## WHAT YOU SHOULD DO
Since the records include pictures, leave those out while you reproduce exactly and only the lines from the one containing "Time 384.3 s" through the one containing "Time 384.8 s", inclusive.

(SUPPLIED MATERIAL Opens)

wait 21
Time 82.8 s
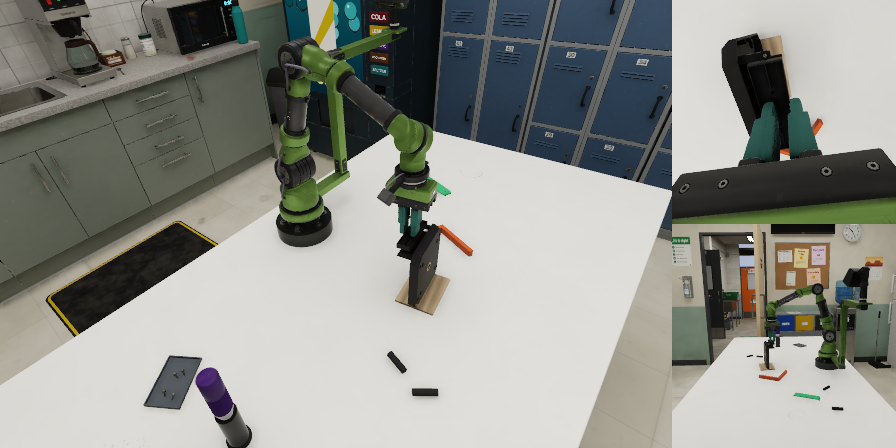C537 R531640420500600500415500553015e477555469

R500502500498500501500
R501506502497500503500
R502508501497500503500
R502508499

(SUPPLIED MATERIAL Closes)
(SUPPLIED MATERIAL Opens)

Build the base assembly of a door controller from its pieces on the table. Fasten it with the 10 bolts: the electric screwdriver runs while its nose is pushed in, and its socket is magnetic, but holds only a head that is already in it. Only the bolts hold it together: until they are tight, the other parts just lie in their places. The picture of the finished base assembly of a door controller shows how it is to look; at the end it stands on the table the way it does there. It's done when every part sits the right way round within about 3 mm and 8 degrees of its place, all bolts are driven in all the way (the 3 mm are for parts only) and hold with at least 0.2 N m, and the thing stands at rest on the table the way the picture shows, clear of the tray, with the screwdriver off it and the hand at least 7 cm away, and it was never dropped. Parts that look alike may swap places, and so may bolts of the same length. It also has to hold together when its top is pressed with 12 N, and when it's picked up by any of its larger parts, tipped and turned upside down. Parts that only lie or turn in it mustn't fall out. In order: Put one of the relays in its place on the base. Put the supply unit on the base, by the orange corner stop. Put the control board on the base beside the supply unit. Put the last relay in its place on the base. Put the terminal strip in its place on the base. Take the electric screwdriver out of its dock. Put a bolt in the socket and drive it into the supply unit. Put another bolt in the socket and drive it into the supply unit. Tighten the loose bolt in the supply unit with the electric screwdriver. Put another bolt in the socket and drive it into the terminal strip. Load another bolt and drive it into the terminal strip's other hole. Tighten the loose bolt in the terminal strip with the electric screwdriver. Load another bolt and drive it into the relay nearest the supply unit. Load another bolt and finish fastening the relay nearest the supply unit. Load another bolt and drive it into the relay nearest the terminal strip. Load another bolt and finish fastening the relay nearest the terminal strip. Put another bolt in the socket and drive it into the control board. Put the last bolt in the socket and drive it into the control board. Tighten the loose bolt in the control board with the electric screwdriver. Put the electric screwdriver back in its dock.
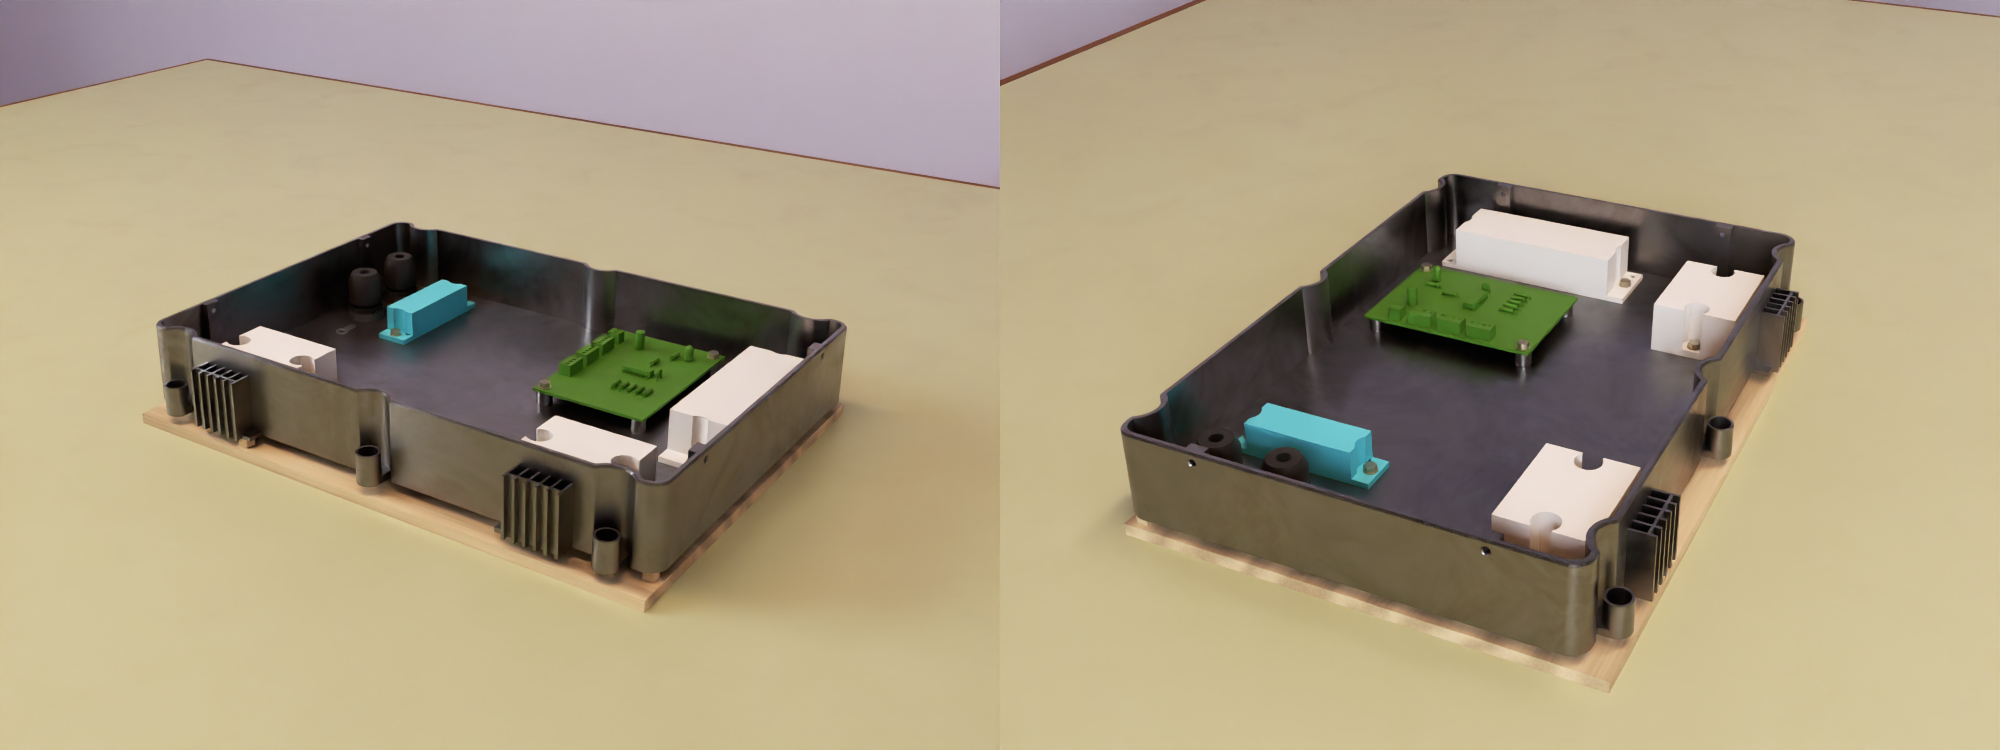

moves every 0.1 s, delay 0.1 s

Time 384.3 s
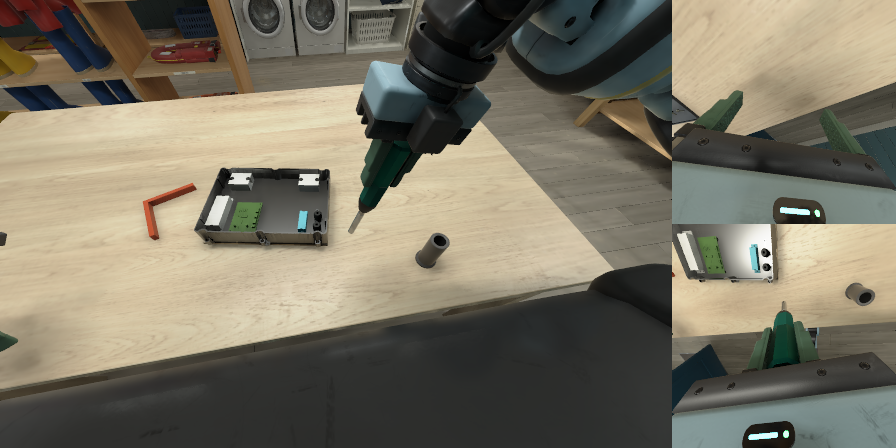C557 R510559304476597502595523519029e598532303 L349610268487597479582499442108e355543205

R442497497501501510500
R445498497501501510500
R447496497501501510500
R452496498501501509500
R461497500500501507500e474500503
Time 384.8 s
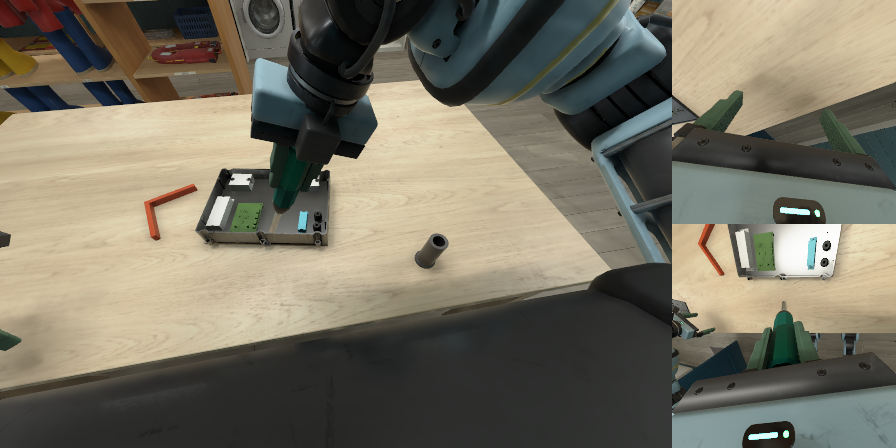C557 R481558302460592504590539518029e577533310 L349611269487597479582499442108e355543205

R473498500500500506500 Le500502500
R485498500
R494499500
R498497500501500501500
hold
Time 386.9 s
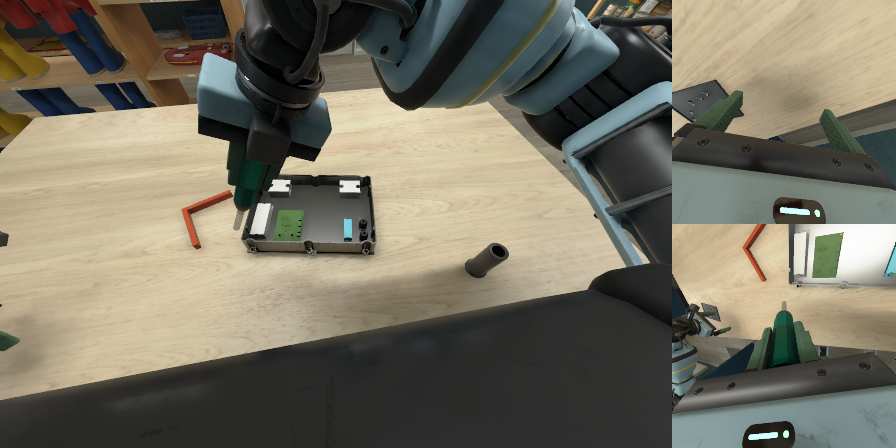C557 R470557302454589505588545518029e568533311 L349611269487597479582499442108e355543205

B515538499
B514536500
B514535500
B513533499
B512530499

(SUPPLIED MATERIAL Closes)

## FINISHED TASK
Time 384.3 s
C557 R510559304476597502595523519029e598532303 L349610268487597479582499442108e355543205

R442497497501501510500
R445498497501501510500
R447496497501501510500
R452496498501501509500
R461497500500501507500e474500503
Time 384.8 s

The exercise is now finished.